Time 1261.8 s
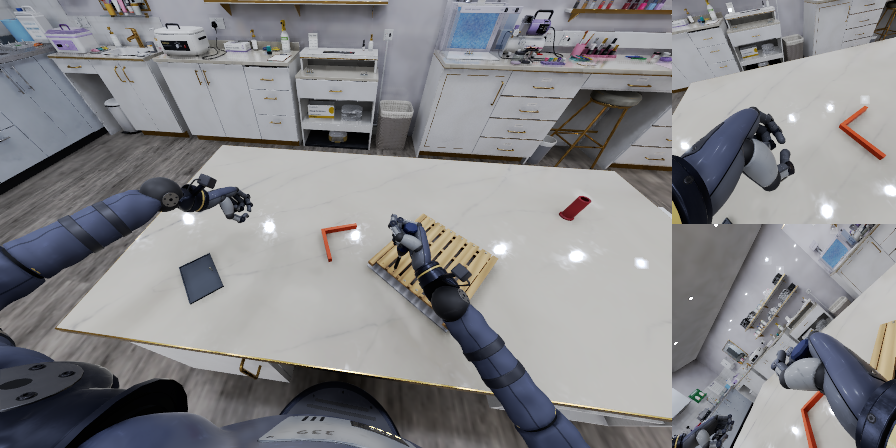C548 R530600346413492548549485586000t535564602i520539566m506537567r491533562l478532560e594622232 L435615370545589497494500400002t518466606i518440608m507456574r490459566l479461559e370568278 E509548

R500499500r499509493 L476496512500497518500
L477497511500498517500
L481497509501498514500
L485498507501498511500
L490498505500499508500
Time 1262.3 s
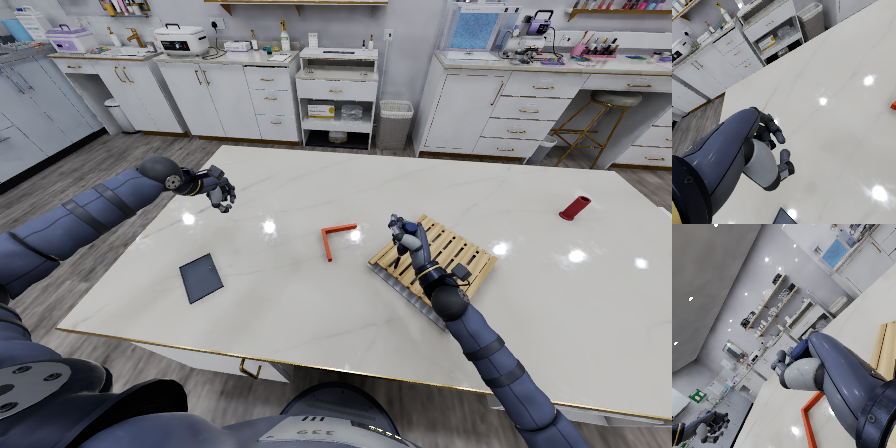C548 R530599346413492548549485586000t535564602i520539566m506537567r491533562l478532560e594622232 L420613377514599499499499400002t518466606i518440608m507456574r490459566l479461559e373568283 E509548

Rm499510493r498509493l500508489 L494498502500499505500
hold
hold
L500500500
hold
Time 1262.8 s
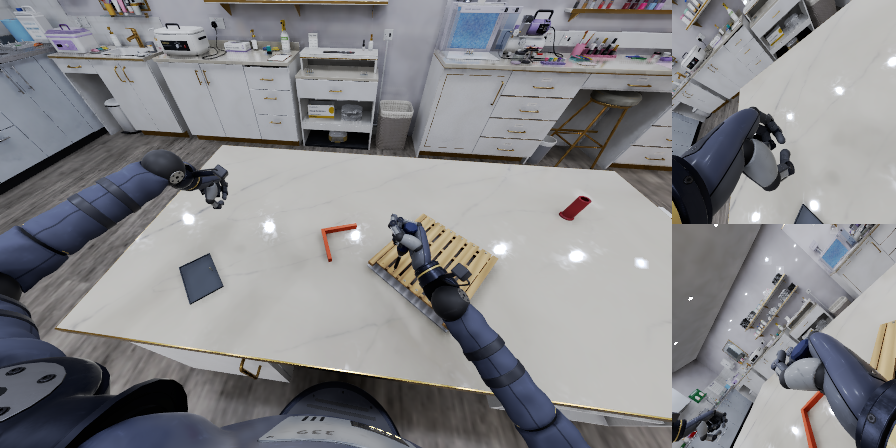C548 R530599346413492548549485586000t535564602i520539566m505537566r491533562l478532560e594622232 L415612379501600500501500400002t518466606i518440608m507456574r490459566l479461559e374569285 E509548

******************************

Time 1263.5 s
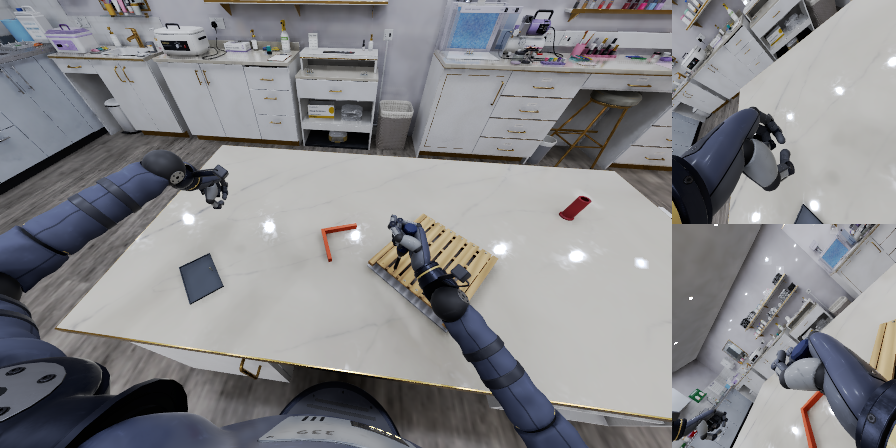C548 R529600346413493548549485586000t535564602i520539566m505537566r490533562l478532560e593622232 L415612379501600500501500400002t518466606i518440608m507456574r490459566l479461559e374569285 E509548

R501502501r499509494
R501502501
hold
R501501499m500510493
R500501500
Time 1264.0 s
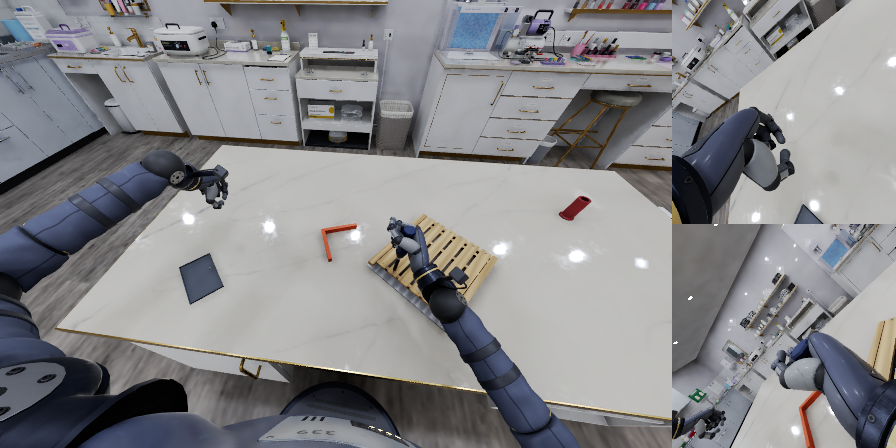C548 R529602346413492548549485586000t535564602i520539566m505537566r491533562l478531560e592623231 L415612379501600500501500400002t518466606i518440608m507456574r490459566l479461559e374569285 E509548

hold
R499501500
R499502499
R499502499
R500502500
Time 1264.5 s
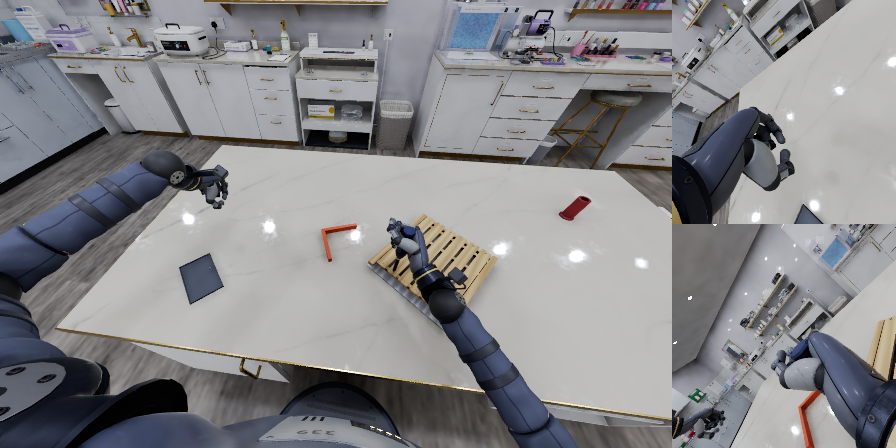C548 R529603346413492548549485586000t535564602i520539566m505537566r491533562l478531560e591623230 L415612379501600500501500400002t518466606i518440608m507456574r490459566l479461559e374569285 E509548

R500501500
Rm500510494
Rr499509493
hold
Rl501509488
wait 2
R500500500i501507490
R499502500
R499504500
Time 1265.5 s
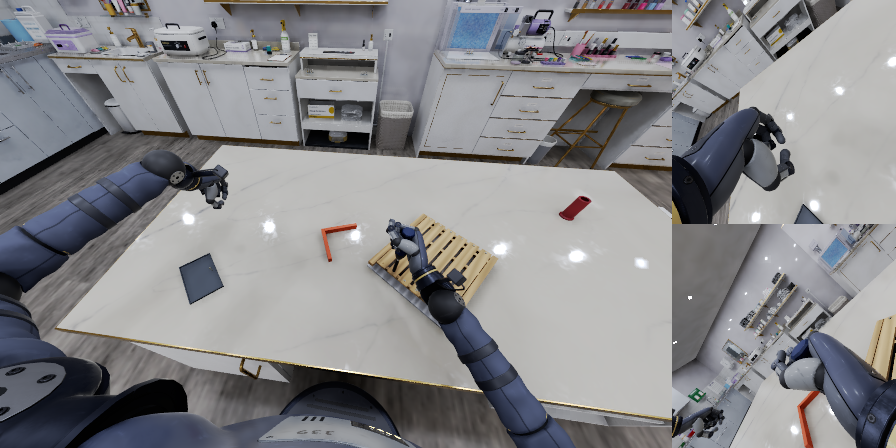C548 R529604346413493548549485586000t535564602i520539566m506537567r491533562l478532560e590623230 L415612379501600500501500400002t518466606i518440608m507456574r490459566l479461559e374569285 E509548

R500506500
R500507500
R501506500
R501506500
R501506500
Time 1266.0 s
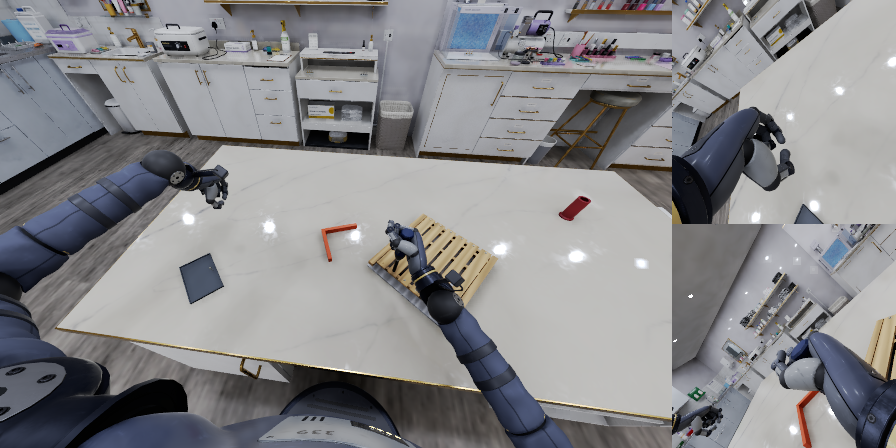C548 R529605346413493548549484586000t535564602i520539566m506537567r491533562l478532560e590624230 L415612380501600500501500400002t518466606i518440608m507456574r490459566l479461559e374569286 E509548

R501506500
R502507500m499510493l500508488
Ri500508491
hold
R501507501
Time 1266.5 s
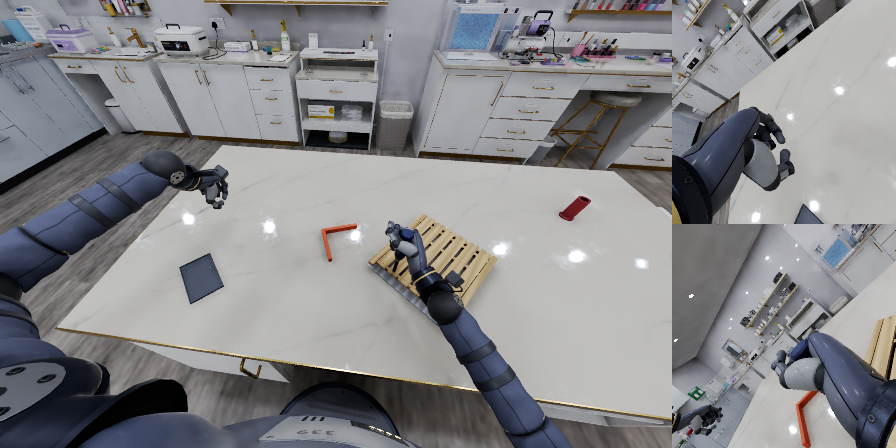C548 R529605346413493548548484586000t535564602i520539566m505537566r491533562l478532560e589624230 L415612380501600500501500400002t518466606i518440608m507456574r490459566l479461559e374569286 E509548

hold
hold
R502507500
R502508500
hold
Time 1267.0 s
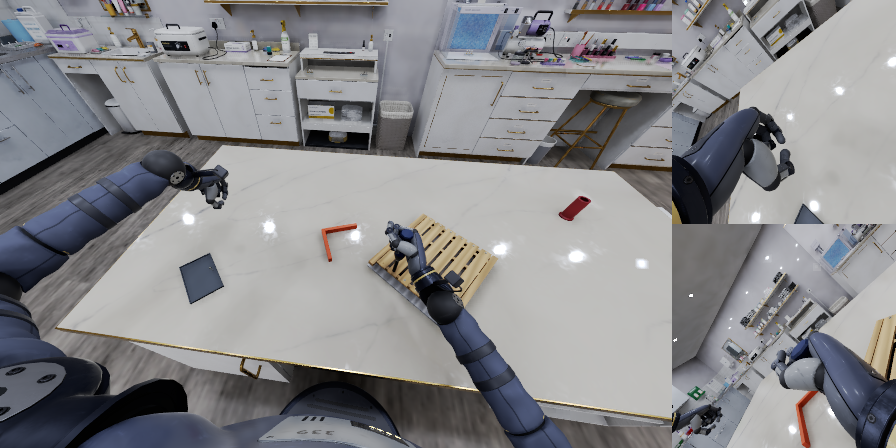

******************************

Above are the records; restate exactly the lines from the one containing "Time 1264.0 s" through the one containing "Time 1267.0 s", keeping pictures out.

Time 1264.0 s
C548 R529602346413492548549485586000t535564602i520539566m505537566r491533562l478531560e592623231 L415612379501600500501500400002t518466606i518440608m507456574r490459566l479461559e374569285 E509548

hold
R499501500
R499502499
R499502499
R500502500
Time 1264.5 s
C548 R529603346413492548549485586000t535564602i520539566m505537566r491533562l478531560e591623230 L415612379501600500501500400002t518466606i518440608m507456574r490459566l479461559e374569285 E509548

R500501500
Rm500510494
Rr499509493
hold
Rl501509488
wait 2
R500500500i501507490
R499502500
R499504500
Time 1265.5 s
C548 R529604346413493548549485586000t535564602i520539566m506537567r491533562l478532560e590623230 L415612379501600500501500400002t518466606i518440608m507456574r490459566l479461559e374569285 E509548

R500506500
R500507500
R501506500
R501506500
R501506500
Time 1266.0 s
C548 R529605346413493548549484586000t535564602i520539566m506537567r491533562l478532560e590624230 L415612380501600500501500400002t518466606i518440608m507456574r490459566l479461559e374569286 E509548

R501506500
R502507500m499510493l500508488
Ri500508491
hold
R501507501
Time 1266.5 s
C548 R529605346413493548548484586000t535564602i520539566m505537566r491533562l478532560e589624230 L415612380501600500501500400002t518466606i518440608m507456574r490459566l479461559e374569286 E509548

hold
hold
R502507500
R502508500
hold
Time 1267.0 s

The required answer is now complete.